Innovation will be stifled right across the clean energy sector if the Australian Parliament supports legislation to remove future grant funding available from the Australian Renewable Energy Agency (ARENA), according to a briefing paper released today by the Clean Energy Council (CEC).
CEC chief executive Kane Thornton said the organisation had funded hundreds of projects that would not otherwise have gone ahead, bridging major knowledge gaps across the renewable energy industry, reducing technology costs and supporting home-grown Australian research and development activities.
“Legislation to be introduced to Parliament this week includes a $1 billion cut to ARENA’s grants funding, and puts everything that it has achieved at risk,” Mr Thornton said.
“While we understand the government is looking for savings, slashing grant funding for renewable energy massively undermines the industry’s efforts to meet our national emissions reduction targets, as well as the 2020 Renewable Energy Target (RET) and beyond.
The CEC paper The impact of defunding ARENA: Plunging into the clean energy valley of death said ARENA is helping to overcome the capital-intensive and lengthy process of developing exciting new energy technologies. Every energy technology ever developed – including coal, gas, hydro and nuclear – has benefited from a substantial government funding commitment, it says.
Mr Thornton said ARENA’s use of capital grant funding had a strong track record of success, and was able to deliver results that would not have been possible using debt or equity – the tools available to the Clean Energy Finance Corporation and the government’s Clean Energy Innovation Fund.
“The cost reductions we have seen already in Australia, in large-scale solar for example, have been remarkable. Every dollar spent by ARENA has helped to leverage private sector finance, and will deliver greater value for the energy sector in years to come,” he said.
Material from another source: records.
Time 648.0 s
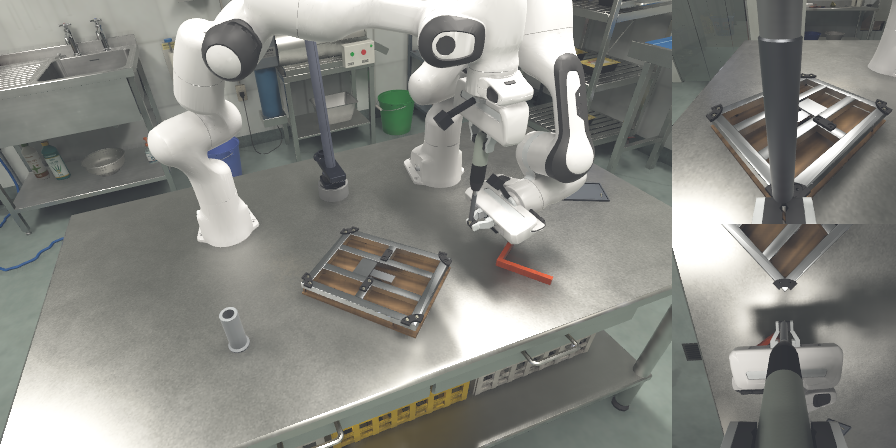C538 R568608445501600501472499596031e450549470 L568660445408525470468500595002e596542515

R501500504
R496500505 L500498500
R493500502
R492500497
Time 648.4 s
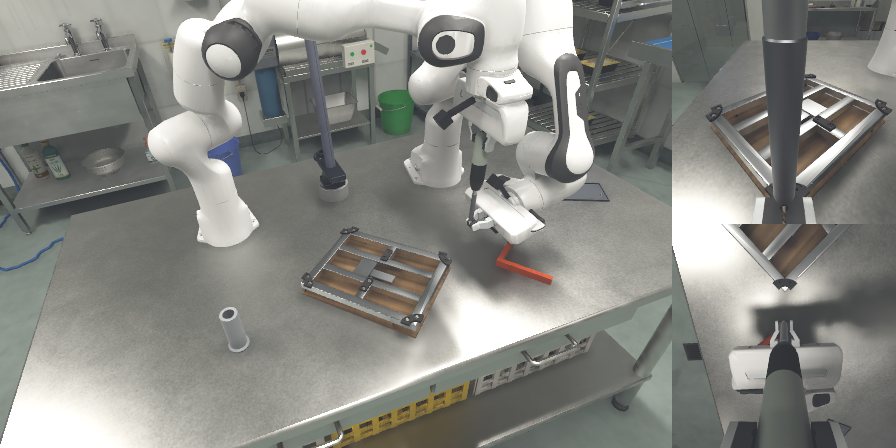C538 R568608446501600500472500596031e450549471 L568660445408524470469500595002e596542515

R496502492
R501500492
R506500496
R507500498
“The renewable energy industry urges the major parties to retain ARENA’s future funding as a crucial investment in our energy future.”
A summary of the impacts of cutting ARENA’s funding includes:
- The cost reductions seen in exciting near-commercial technologies will stall as the capital grant funding necessary to cross the so-called “valley of death” disappears. Major technology and project developers will leave Australia and these opportunities will be lost.
- Investment in Australia’s first-class renewable energy R&D could wither and die. Innovation in all its forms benefits the national interest and positions Australia for future prosperity in a rapidly changing global economy.
- It will be more challenging and/or more expensive to meet more ambitious renewable energy targets in the future, and Australia’s ability to deliver our Paris climate change commitments will be undermined.
- The level of investment (domestic and foreign) in early-stage clean energy R&D and demonstration projects will fall away as private sector investors take their capital and intellectual property elsewhere.
- International investors in Australia’s renewable energy sector will again be rattled by a perception that Australian policy support for clean energy is uncertain or diminished.
- The local supply chain, manufacturing sectors and skills base developed by ARENA-supported projects in recent years will stall and be lost to Australia. These will be very difficult and expensive to redevelop in the future.
- The challenges in integrating renewable energy into Australia’s traditional energy system would largely remain, slowing the transition to a smarter and cleaner 21st century energy system.
- Australia would miss the opportunity to adopt a diverse set of renewable energy technologies and solutions in the future, and instead remain reliant primarily on the current suite of technologies available.